The transaction, which was completed in April, has raised the trust’s turnover by £37m to about £160m and in the process made it more than a district general hospital.

As it added more than 25% of turnover, Monitor judged the transaction as significant. The regulator reassessed the trust’s financial risk rating, giving it a 3 – consistent with the rating in 2010/11.

The trust now manages local community services such as district nursing and a community hospital formerly managed by NHS North Yorkshire and York. It also oversees a range of North Yorkshire-wide services, including health visitors, podiatry, local minor injuries units, GP out-of-hours services and prison healthcare.
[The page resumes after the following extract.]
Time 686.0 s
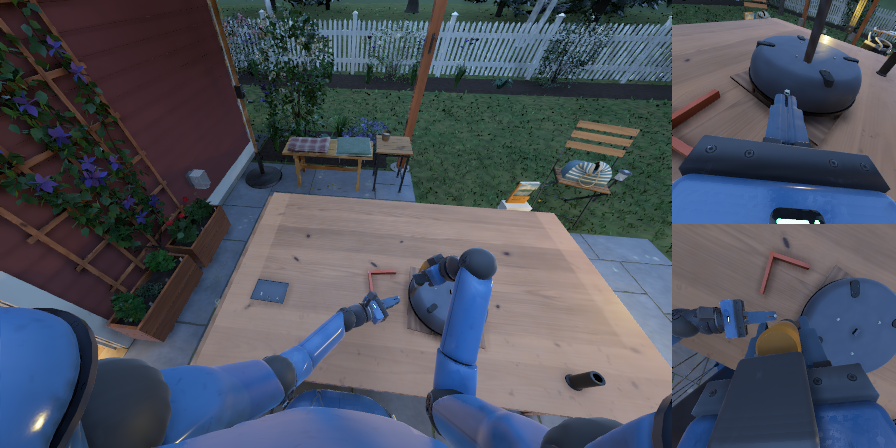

As well as back office efficiencies, it aims to find savings and improve quality by having more influence over the care of patients with long-term conditions. This will avoid admissions while at the same time ensuring the trust can discharge patients more quickly and when it is appropriate.

And since the trust now runs accident and emergency, GP out-of-hours services and minor injury units, there are real opportunities to streamline services, direct emergency patients to the most appropriate care, reduce A&E and out-of-hours waiting times and avoid unnecessary admissions.

The transaction highlighted the skills in the trust’s finance team as it completed all the due diligence required by Monitor in house.

‘It was a real positive for the finance team,’ says Ms Ehrhardt. ‘It was a learning experience for us. Our ability to do it was – rightly – challenged by our non-executives, but it came off and we saved the trust a lot of money.’


Mental Health Trust Takes Intergrated Route

Oxleas NHS Foundation Trust is no stranger to integration, having a history of building up its services through mergers, including two projects in the past year.

Community health services in Bexley, south London, transferred to the trust in July 2010 and in April this year it integrated with community services in Greenwich. The addition of Greenwich community services was the bigger of the two – increasing the trust’s turnover from around £154m to about £194m. Monitor decided this was a significant transaction and reassessed its financial risk rating (FRR), reducing it from 4 to 3.

Director of finance Richard Page (pictured) says that as a mental health trust with a private finance initiative scheme, it already had a relatively low EBITDA margin (earnings before interest, tax, depreciation and amortisation). But taking on leases of community healthcare buildings has further reduced this – lease costs are above the EBITDA line.

‘The I&E position in community services was not much different from our own, but we knew it would affect EBITDA because there were no assets coming with the services, so there is no depreciation and no extra public dividend capital,’ he says.

Despite the reduction in FRR, Mr Page says the trust is ‘sitting comfortably on a 3, rather than sitting comfortably on a 4’. The trust has a strong balance sheet and its internal risk ratings, which look at I&E reserve and liquidity as a percentage of turnover, show it in a strong position.

It’s early days to see benefits, but he believes they will come as the new services become embedded in the trust’s culture. ‘We are looking at hard benefits – things we know we are definitely going to get, having been through due diligence. These are issues such as savings on overheads and corporate costs,’ Mr Page explains. ‘We are not planning on the basis of heroic changes – the type you need to take £1m out to make it financially viable. If that were the case we wouldn’t do it.’

Savings will be made by integrating care pathways – for example, many older people with mental health problems also have physical problems and the trust is finding a lot of crossover between mental health and community patients. And he believes integration will improve quality and reduce inequalities as many patients with mental health issues and learning disabilities find it difficult to access care for physical health problems.